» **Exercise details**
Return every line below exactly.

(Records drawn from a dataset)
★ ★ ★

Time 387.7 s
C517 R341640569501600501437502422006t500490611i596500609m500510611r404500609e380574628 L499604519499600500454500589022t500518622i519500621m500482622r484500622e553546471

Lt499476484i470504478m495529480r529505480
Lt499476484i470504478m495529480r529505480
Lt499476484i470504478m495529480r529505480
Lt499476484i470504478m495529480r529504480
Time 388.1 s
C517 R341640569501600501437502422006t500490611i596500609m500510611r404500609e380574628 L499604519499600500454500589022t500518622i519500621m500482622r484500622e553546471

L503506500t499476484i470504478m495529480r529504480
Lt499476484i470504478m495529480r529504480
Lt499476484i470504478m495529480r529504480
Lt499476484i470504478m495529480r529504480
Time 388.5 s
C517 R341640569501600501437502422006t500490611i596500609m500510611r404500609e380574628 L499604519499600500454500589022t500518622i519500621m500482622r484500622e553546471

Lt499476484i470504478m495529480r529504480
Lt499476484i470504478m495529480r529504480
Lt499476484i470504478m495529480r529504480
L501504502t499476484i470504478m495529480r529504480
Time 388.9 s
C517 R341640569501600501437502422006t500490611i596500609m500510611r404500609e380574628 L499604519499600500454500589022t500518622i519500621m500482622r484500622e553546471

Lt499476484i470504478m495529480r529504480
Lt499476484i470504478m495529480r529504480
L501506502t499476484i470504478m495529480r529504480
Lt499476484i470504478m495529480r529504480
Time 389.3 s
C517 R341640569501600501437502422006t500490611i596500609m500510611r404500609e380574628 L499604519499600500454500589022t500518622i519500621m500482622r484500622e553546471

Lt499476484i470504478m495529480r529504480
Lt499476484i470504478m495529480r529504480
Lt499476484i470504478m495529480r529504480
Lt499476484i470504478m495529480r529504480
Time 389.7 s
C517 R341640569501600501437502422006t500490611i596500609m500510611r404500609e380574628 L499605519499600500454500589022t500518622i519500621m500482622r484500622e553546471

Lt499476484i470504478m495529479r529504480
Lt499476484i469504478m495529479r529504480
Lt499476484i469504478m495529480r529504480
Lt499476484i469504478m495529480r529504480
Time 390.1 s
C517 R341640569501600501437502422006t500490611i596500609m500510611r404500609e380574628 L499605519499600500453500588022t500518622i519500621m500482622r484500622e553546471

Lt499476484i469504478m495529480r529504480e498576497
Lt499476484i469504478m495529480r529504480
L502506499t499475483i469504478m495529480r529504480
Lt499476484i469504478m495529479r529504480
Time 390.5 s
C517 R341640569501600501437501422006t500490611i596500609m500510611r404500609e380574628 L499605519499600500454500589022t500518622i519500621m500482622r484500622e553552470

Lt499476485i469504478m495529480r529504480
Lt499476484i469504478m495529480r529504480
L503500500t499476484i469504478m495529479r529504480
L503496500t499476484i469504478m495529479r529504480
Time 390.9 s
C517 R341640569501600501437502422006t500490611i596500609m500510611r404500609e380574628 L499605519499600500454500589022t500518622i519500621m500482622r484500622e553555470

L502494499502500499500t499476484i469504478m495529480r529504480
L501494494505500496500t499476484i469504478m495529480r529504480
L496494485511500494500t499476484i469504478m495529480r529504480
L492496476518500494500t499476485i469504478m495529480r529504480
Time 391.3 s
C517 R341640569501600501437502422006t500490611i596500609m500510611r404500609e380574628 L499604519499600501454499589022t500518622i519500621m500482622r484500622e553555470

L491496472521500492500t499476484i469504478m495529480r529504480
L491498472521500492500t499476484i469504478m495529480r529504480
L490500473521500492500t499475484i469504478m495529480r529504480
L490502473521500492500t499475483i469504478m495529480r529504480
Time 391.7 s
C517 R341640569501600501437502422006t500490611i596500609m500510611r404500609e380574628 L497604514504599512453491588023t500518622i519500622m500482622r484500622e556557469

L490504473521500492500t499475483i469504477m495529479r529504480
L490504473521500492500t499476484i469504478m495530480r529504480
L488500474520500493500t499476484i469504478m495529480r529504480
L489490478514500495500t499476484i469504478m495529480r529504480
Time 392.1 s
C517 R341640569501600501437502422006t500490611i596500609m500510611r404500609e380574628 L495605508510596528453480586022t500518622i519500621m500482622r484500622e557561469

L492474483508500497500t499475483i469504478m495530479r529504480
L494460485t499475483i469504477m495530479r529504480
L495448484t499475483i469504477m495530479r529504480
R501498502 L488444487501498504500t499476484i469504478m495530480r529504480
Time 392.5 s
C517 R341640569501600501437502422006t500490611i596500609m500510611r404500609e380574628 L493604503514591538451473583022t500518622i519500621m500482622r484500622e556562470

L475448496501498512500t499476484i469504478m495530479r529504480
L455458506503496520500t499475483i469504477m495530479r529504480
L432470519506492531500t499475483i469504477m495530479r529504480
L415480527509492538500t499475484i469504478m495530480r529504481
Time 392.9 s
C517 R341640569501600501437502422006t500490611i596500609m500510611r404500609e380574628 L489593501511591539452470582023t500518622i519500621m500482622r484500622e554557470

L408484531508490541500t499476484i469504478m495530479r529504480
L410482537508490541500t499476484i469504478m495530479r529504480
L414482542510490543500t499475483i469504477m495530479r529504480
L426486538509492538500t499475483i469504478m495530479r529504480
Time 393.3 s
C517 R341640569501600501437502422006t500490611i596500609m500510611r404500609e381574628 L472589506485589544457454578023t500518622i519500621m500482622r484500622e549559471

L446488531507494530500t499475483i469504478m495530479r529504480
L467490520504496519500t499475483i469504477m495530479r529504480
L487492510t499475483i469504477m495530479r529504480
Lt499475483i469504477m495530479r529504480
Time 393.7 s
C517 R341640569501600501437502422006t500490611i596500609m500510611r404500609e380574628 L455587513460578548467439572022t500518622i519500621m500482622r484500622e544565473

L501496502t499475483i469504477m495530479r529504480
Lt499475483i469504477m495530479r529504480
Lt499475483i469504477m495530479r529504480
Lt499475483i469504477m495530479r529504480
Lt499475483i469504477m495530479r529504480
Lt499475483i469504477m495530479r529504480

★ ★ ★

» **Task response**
Time 387.7 s
C517 R341640569501600501437502422006t500490611i596500609m500510611r404500609e380574628 L499604519499600500454500589022t500518622i519500621m500482622r484500622e553546471

Lt499476484i470504478m495529480r529505480
Lt499476484i470504478m495529480r529505480
Lt499476484i470504478m495529480r529505480
Lt499476484i470504478m495529480r529504480
Time 388.1 s
C517 R341640569501600501437502422006t500490611i596500609m500510611r404500609e380574628 L499604519499600500454500589022t500518622i519500621m500482622r484500622e553546471

L503506500t499476484i470504478m495529480r529504480
Lt499476484i470504478m495529480r529504480
Lt499476484i470504478m495529480r529504480
Lt499476484i470504478m495529480r529504480
Time 388.5 s
C517 R341640569501600501437502422006t500490611i596500609m500510611r404500609e380574628 L499604519499600500454500589022t500518622i519500621m500482622r484500622e553546471

Lt499476484i470504478m495529480r529504480
Lt499476484i470504478m495529480r529504480
Lt499476484i470504478m495529480r529504480
L501504502t499476484i470504478m495529480r529504480
Time 388.9 s
C517 R341640569501600501437502422006t500490611i596500609m500510611r404500609e380574628 L499604519499600500454500589022t500518622i519500621m500482622r484500622e553546471

Lt499476484i470504478m495529480r529504480
Lt499476484i470504478m495529480r529504480
L501506502t499476484i470504478m495529480r529504480
Lt499476484i470504478m495529480r529504480
Time 389.3 s
C517 R341640569501600501437502422006t500490611i596500609m500510611r404500609e380574628 L499604519499600500454500589022t500518622i519500621m500482622r484500622e553546471

Lt499476484i470504478m495529480r529504480
Lt499476484i470504478m495529480r529504480
Lt499476484i470504478m495529480r529504480
Lt499476484i470504478m495529480r529504480
Time 389.7 s
C517 R341640569501600501437502422006t500490611i596500609m500510611r404500609e380574628 L499605519499600500454500589022t500518622i519500621m500482622r484500622e553546471

Lt499476484i470504478m495529479r529504480
Lt499476484i469504478m495529479r529504480
Lt499476484i469504478m495529480r529504480
Lt499476484i469504478m495529480r529504480
Time 390.1 s
C517 R341640569501600501437502422006t500490611i596500609m500510611r404500609e380574628 L499605519499600500453500588022t500518622i519500621m500482622r484500622e553546471

Lt499476484i469504478m495529480r529504480e498576497
Lt499476484i469504478m495529480r529504480
L502506499t499475483i469504478m495529480r529504480
Lt499476484i469504478m495529479r529504480
Time 390.5 s
C517 R341640569501600501437501422006t500490611i596500609m500510611r404500609e380574628 L499605519499600500454500589022t500518622i519500621m500482622r484500622e553552470

Lt499476485i469504478m495529480r529504480
Lt499476484i469504478m495529480r529504480
L503500500t499476484i469504478m495529479r529504480
L503496500t499476484i469504478m495529479r529504480
Time 390.9 s
C517 R341640569501600501437502422006t500490611i596500609m500510611r404500609e380574628 L499605519499600500454500589022t500518622i519500621m500482622r484500622e553555470

L502494499502500499500t499476484i469504478m495529480r529504480
L501494494505500496500t499476484i469504478m495529480r529504480
L496494485511500494500t499476484i469504478m495529480r529504480
L492496476518500494500t499476485i469504478m495529480r529504480
Time 391.3 s
C517 R341640569501600501437502422006t500490611i596500609m500510611r404500609e380574628 L499604519499600501454499589022t500518622i519500621m500482622r484500622e553555470

L491496472521500492500t499476484i469504478m495529480r529504480
L491498472521500492500t499476484i469504478m495529480r529504480
L490500473521500492500t499475484i469504478m495529480r529504480
L490502473521500492500t499475483i469504478m495529480r529504480
Time 391.7 s
C517 R341640569501600501437502422006t500490611i596500609m500510611r404500609e380574628 L497604514504599512453491588023t500518622i519500622m500482622r484500622e556557469

L490504473521500492500t499475483i469504477m495529479r529504480
L490504473521500492500t499476484i469504478m495530480r529504480
L488500474520500493500t499476484i469504478m495529480r529504480
L489490478514500495500t499476484i469504478m495529480r529504480
Time 392.1 s
C517 R341640569501600501437502422006t500490611i596500609m500510611r404500609e380574628 L495605508510596528453480586022t500518622i519500621m500482622r484500622e557561469

L492474483508500497500t499475483i469504478m495530479r529504480
L494460485t499475483i469504477m495530479r529504480
L495448484t499475483i469504477m495530479r529504480
R501498502 L488444487501498504500t499476484i469504478m495530480r529504480
Time 392.5 s
C517 R341640569501600501437502422006t500490611i596500609m500510611r404500609e380574628 L493604503514591538451473583022t500518622i519500621m500482622r484500622e556562470

L475448496501498512500t499476484i469504478m495530479r529504480
L455458506503496520500t499475483i469504477m495530479r529504480
L432470519506492531500t499475483i469504477m495530479r529504480
L415480527509492538500t499475484i469504478m495530480r529504481
Time 392.9 s
C517 R341640569501600501437502422006t500490611i596500609m500510611r404500609e380574628 L489593501511591539452470582023t500518622i519500621m500482622r484500622e554557470

L408484531508490541500t499476484i469504478m495530479r529504480
L410482537508490541500t499476484i469504478m495530479r529504480
L414482542510490543500t499475483i469504477m495530479r529504480
L426486538509492538500t499475483i469504478m495530479r529504480
Time 393.3 s
C517 R341640569501600501437502422006t500490611i596500609m500510611r404500609e381574628 L472589506485589544457454578023t500518622i519500621m500482622r484500622e549559471

L446488531507494530500t499475483i469504478m495530479r529504480
L467490520504496519500t499475483i469504477m495530479r529504480
L487492510t499475483i469504477m495530479r529504480
Lt499475483i469504477m495530479r529504480
Time 393.7 s
C517 R341640569501600501437502422006t500490611i596500609m500510611r404500609e380574628 L455587513460578548467439572022t500518622i519500621m500482622r484500622e544565473

L501496502t499475483i469504477m495530479r529504480
Lt499475483i469504477m495530479r529504480
Lt499475483i469504477m495530479r529504480
Lt499475483i469504477m495530479r529504480
Lt499475483i469504477m495530479r529504480
Lt499475483i469504477m495530479r529504480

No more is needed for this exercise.